Saturday, August 8, 2020

Life By Wandering Around


Sleep E Corner

The title of this blog, "Life By Wandering Around," could just as easily be "Life By Wondering Around in my Brain."  I have been enjoying life both ways for the last few weeks. I worried for a couple of weeks wondering why I couldn't sit down and write when indeed I could sit down outside and drift away in the heat of the summer with a breeze in the trees and the buzzing of locust, beetles, and bugs. Sitting down inside at my computer in my newly painted room, no.

In this photograph of our shading corner I can see two major problems. The first being the swing. Jack and I may very well wear this swing out before the summer is over. In Oklahoma we have experienced an unusually comfortable breezing summer (except for the week of July 19-23 when it was a humid human scorcher.) On the days when I have not played golf I have found comfort in or own backyard.

In that swing I traveled back into the time of Jesus, through the words of Sue Monk Kidd. Oh, such an insight to the neglect and foul treatment of women. My stomach nearly turned over a few times when I compared their lives to my own experiences. What If I could not work?

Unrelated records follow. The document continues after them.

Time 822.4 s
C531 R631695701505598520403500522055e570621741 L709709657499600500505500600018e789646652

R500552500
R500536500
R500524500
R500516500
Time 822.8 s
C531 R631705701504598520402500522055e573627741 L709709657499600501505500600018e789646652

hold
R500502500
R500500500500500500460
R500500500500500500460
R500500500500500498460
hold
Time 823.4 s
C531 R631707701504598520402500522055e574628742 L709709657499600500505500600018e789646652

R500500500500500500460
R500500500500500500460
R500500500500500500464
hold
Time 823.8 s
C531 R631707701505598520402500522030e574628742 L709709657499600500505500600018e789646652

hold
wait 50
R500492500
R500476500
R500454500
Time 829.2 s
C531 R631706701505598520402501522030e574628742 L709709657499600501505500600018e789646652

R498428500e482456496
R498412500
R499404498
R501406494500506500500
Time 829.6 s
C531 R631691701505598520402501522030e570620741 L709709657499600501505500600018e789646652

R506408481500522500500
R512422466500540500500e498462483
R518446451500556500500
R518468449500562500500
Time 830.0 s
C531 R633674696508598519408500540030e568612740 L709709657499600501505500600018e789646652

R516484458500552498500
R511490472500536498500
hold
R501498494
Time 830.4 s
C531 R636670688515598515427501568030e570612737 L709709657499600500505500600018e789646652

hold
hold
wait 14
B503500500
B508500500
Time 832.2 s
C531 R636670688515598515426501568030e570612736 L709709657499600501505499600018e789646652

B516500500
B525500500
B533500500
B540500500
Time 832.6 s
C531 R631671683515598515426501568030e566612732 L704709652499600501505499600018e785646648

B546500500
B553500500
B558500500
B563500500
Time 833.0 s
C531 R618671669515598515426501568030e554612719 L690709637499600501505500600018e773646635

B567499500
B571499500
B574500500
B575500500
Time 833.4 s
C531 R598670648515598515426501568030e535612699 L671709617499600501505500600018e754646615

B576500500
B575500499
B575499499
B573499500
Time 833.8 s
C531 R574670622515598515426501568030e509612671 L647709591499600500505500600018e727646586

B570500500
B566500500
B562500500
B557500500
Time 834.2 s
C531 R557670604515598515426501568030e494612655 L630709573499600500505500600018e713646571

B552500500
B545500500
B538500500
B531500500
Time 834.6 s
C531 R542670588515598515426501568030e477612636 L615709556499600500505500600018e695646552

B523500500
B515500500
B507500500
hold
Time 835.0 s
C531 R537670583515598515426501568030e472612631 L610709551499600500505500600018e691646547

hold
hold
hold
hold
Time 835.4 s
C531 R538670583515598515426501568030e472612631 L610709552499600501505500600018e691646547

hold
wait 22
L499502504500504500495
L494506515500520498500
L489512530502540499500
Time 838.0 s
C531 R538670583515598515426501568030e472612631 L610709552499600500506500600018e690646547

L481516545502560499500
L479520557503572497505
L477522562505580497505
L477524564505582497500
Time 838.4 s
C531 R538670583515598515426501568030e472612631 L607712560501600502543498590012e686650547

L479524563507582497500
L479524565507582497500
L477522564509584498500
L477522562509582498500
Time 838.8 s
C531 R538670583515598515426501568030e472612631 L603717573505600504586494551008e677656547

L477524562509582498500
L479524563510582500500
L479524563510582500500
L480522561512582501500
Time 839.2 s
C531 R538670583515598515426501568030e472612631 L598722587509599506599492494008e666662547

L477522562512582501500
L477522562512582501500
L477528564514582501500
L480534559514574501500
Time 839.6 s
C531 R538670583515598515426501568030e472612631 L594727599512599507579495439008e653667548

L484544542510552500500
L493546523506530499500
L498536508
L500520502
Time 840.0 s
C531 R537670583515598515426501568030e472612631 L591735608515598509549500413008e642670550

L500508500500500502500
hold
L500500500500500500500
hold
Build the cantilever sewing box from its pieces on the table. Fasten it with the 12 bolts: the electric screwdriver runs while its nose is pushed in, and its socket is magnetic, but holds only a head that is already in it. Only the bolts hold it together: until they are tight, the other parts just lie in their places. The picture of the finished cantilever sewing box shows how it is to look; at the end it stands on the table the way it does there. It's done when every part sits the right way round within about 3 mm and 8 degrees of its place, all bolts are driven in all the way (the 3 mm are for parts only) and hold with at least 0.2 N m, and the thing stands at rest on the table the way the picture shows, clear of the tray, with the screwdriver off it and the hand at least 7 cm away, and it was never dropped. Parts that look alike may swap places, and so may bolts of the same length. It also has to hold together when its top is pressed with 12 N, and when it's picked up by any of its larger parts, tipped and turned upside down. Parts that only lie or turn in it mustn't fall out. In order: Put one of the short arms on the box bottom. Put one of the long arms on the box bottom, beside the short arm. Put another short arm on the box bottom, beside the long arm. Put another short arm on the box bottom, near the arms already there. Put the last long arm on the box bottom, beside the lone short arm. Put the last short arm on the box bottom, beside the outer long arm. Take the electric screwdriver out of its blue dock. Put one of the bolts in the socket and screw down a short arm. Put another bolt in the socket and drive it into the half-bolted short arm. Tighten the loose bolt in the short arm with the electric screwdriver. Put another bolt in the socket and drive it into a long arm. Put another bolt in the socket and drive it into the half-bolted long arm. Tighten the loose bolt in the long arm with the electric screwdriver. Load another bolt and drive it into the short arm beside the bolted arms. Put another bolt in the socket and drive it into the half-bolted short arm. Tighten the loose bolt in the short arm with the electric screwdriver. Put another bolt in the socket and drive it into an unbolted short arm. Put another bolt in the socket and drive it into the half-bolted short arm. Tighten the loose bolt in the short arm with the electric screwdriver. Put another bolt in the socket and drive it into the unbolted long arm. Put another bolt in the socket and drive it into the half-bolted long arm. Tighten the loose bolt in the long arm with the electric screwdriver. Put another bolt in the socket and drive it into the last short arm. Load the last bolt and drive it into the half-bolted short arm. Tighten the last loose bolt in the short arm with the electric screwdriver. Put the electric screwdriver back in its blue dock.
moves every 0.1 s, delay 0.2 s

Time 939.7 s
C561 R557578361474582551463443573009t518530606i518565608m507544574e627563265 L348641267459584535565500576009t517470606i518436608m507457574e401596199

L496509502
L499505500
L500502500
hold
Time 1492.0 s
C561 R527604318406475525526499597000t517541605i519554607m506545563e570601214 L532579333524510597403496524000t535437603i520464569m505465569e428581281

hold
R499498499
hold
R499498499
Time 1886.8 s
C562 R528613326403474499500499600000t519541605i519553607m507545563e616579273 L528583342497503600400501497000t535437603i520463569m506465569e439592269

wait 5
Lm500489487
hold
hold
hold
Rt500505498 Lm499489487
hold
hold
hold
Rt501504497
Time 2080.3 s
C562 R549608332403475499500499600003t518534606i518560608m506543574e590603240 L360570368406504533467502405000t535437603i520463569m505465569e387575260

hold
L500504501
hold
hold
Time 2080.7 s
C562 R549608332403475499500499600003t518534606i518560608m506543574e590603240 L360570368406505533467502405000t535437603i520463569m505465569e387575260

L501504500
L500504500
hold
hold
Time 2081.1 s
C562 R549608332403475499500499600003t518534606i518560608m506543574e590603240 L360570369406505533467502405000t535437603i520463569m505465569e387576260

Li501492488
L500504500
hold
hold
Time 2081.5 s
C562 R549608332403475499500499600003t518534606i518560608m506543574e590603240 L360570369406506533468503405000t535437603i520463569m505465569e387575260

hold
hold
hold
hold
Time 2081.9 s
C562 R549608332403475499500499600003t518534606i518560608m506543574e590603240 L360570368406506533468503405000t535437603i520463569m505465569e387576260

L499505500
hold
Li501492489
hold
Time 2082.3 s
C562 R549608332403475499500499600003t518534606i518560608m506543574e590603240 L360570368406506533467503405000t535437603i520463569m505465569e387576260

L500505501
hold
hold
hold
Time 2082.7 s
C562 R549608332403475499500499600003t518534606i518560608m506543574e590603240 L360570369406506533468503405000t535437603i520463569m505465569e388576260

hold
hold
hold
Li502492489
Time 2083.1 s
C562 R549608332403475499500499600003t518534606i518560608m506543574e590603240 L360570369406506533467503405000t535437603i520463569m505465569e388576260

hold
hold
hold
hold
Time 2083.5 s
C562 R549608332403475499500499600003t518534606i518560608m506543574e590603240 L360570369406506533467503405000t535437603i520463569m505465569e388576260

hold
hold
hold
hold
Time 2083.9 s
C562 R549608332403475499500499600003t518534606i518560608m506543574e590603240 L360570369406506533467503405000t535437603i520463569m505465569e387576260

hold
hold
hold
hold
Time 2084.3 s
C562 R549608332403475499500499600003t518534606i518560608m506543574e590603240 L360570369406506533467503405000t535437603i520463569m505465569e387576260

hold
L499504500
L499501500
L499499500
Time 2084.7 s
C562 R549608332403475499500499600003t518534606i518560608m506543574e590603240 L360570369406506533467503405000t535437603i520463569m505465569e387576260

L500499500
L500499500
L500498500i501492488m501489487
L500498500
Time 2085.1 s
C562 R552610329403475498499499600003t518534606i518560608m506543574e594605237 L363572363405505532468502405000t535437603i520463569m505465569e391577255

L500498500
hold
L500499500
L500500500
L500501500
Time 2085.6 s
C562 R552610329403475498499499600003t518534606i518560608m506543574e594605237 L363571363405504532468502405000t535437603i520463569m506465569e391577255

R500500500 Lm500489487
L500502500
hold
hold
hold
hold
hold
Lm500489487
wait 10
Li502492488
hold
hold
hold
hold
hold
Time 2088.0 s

What if I could not support myself or my children? And then of course, the television made sure I saw the results of my what if's in the present day. No, I rarely watch the news these days, reading is so much better and I can react based on my thought, based on my previous experiences, my point of view. Back to the book that my mind just wondered away from--I recommend it because it does ask you to think. Could Jesus have had a wife? 


Now the outside recliner, the Sleep E Chair, has gifted my mind with other types of wanderings. Sleep being the greatest gift, of course. Listening to the buzzes this morning from the fluorescent green June Beetle, and Cicada's I wonder in my mind back to the summer Monday's we spent at Roaring River in Missouri. Dad was not a camper, but we did leave early on Monday's, his one day off from the golf course, and would drive to a lake or watering hole somewhere.  My sister and I played all day long on the rocks and in the cold water. Dad and Mom sat fishing and sometimes played with us in the water splashing and laughing like children themselves. Always overhead was the noise of the insects, the screeching of birds of prey high in the sky, or the squeal of my sister's voice when I splashed her.  Funny how sounds and noises take us back to our childhood memories. 

There are so many ways to wander through this world. From the comforts of a recliner chair by the fireplace this winter or from a rocking chair outside. Before Covid 19 struck our world this year like a laser light, I decided to read novels that were translations. The University of Oklahoma host the International Literature Award called the Neustadt Prize, one year for adult literature, and the next year for children's/young adult. I became enthralled with the stories these authors have shared when I have taken the opportunity to attend their programs, so this year I decided to explore a new world of reading. https://www.neustadtprize.org/ 

Now a map on the wall of our hall shows the places I have visited this year through translated books and situations that I cannot imagine.

For instance, Poland on the Czech border after WWII in the book Drive Your Plow Over the Bones of the Dead; Chili through the words and eyes of Isabelle Allende in the book The Long Petal to the Sea.  I've also explored Cuba before the time of Castro (Enchanted Air), and The Ghetto of Frankfurt, Germany when The First Mrs. Rothschild tells her husband's story of developing a worldwide banking system in the 1790's. 

Our backyard is alluring in more ways than shading spots. I love color and it matters not the pattern. It does help to be 'Oklahoma Proven' if the flower plans to live through the summers and the baby rabbits who eat their favorite greens no matter what the grower intended. Yes, I spend many hours wandering through the hardy flower gardens we grow, picking flowers, pulling weeds, and decluttering my mind.

Anything Grows Garden

In reflection it may be 'in the time of Covid' and like the dynamic novel Love In the Time of Cholera by Gabriel Garcia Marquez, that in the end we come to learn and better understand ourselves and our relationships.